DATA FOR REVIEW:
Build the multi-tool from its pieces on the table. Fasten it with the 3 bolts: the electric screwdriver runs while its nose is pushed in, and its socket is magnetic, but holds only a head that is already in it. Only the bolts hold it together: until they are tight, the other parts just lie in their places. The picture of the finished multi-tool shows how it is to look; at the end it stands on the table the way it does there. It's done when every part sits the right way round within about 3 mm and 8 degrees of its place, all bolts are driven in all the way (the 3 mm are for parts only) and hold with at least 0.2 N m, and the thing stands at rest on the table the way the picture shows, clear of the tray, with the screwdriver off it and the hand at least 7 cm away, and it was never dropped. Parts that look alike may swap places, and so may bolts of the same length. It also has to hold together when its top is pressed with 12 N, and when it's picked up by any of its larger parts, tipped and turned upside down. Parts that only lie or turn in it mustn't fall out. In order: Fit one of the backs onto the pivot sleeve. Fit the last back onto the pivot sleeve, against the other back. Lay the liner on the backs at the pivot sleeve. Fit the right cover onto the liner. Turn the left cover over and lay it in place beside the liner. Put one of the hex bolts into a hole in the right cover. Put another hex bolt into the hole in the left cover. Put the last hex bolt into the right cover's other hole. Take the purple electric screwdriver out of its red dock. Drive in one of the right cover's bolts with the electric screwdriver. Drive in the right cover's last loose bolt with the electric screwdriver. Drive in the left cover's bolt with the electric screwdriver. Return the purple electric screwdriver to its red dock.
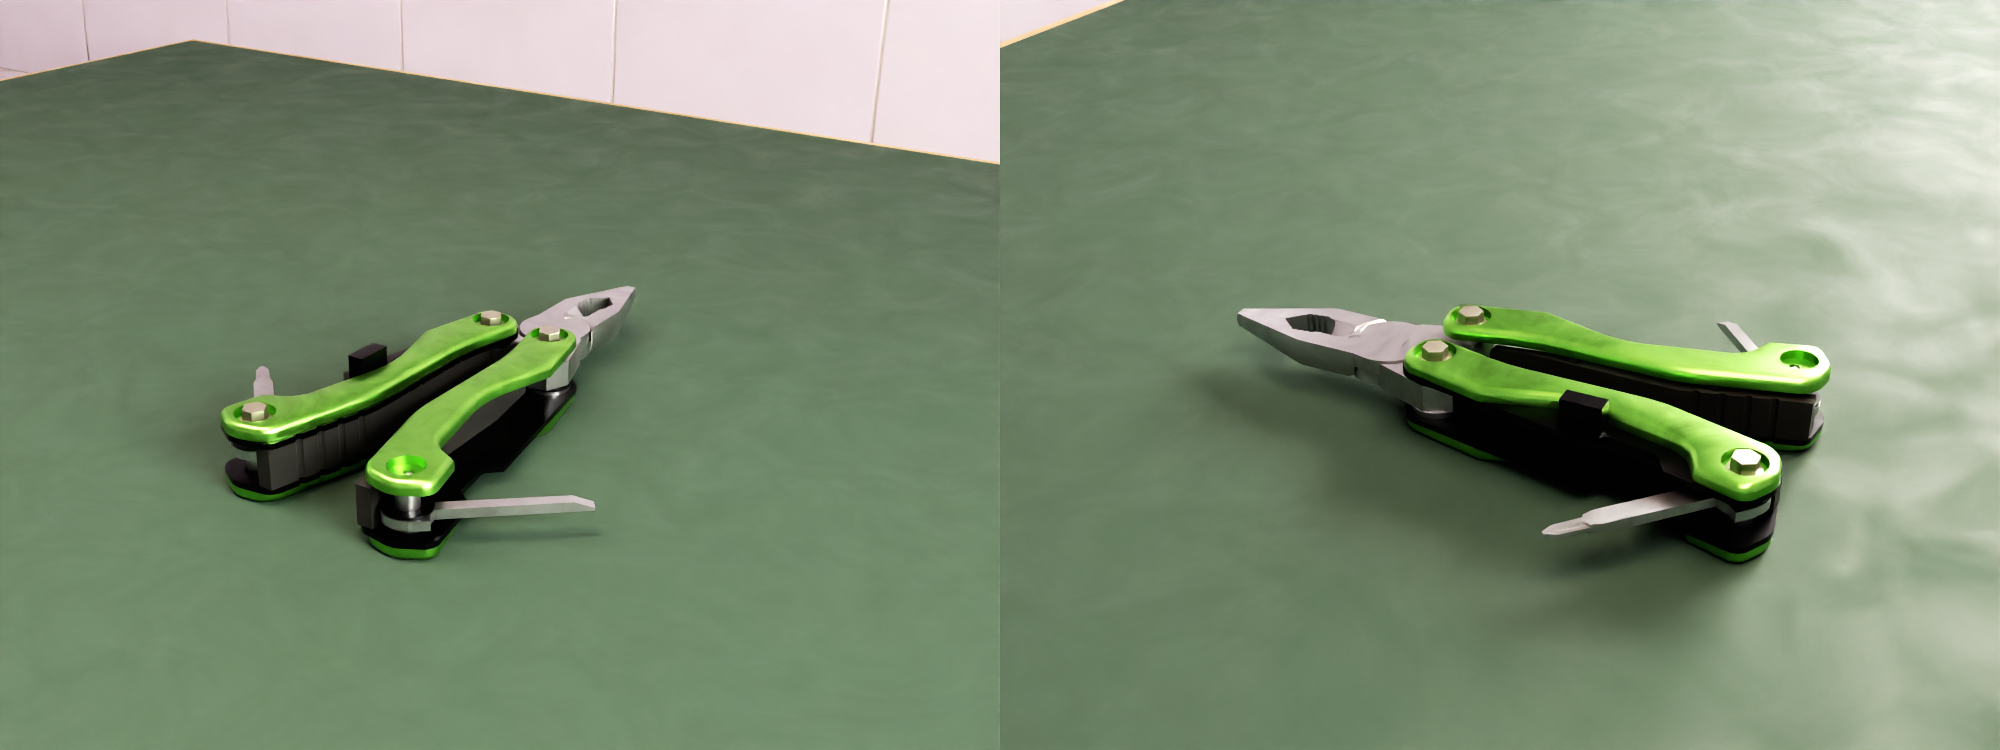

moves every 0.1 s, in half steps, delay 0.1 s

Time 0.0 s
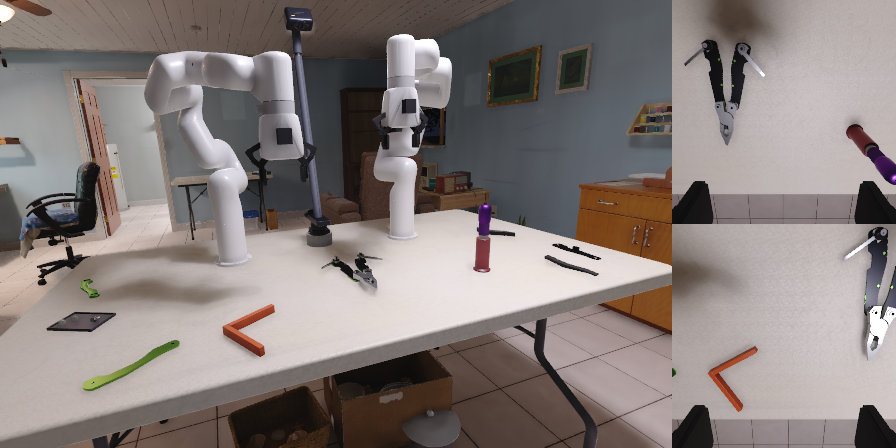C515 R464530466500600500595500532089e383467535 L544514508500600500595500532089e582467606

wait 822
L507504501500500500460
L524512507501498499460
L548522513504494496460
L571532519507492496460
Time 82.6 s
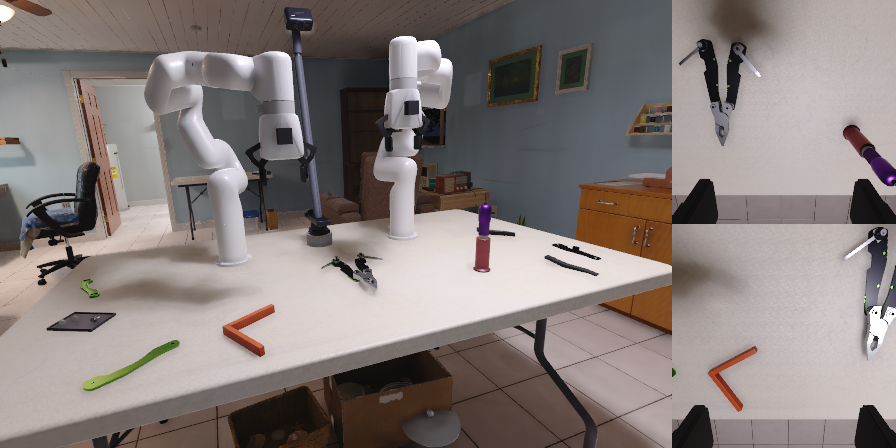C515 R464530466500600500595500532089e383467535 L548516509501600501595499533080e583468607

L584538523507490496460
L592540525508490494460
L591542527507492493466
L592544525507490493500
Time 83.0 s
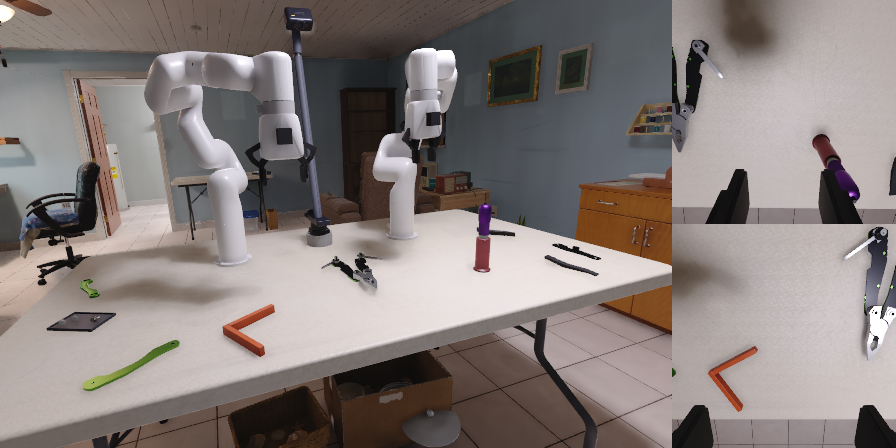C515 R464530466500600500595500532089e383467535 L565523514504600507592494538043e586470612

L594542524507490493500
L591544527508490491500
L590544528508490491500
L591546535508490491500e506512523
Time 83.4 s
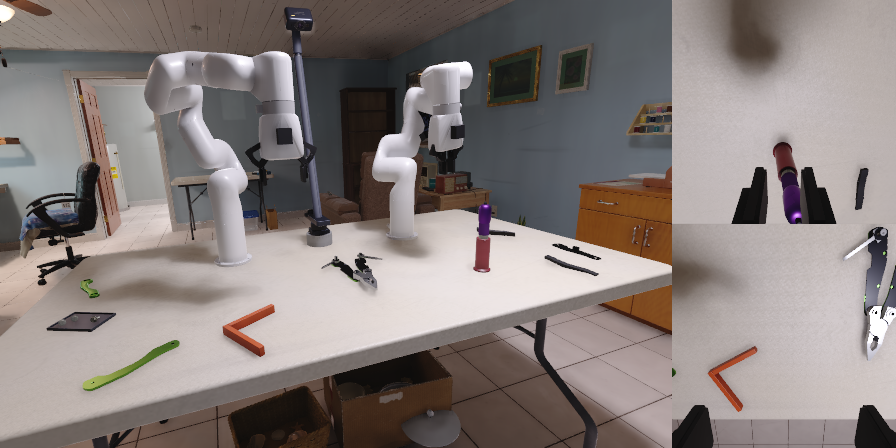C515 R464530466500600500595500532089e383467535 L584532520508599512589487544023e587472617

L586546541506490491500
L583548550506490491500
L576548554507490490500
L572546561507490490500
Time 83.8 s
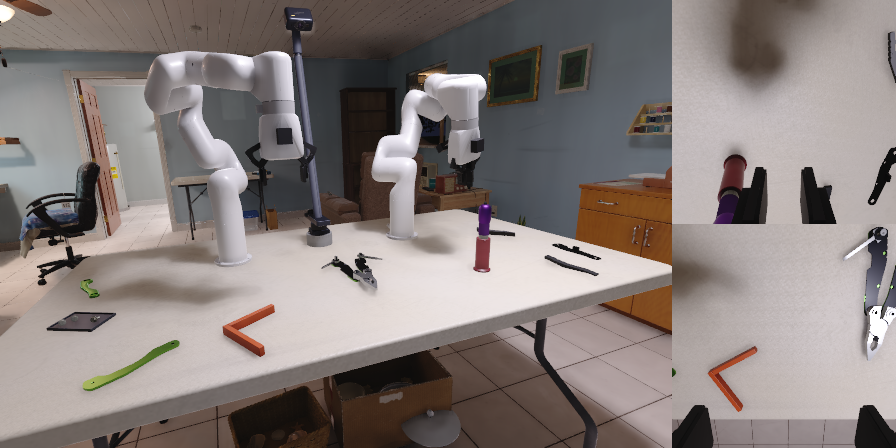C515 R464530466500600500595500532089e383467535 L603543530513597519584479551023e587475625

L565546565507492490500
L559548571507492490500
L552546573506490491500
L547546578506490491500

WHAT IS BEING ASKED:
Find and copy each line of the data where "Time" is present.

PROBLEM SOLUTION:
Time 0.0 s
Time 82.6 s
Time 83.0 s
Time 83.4 s
Time 83.8 s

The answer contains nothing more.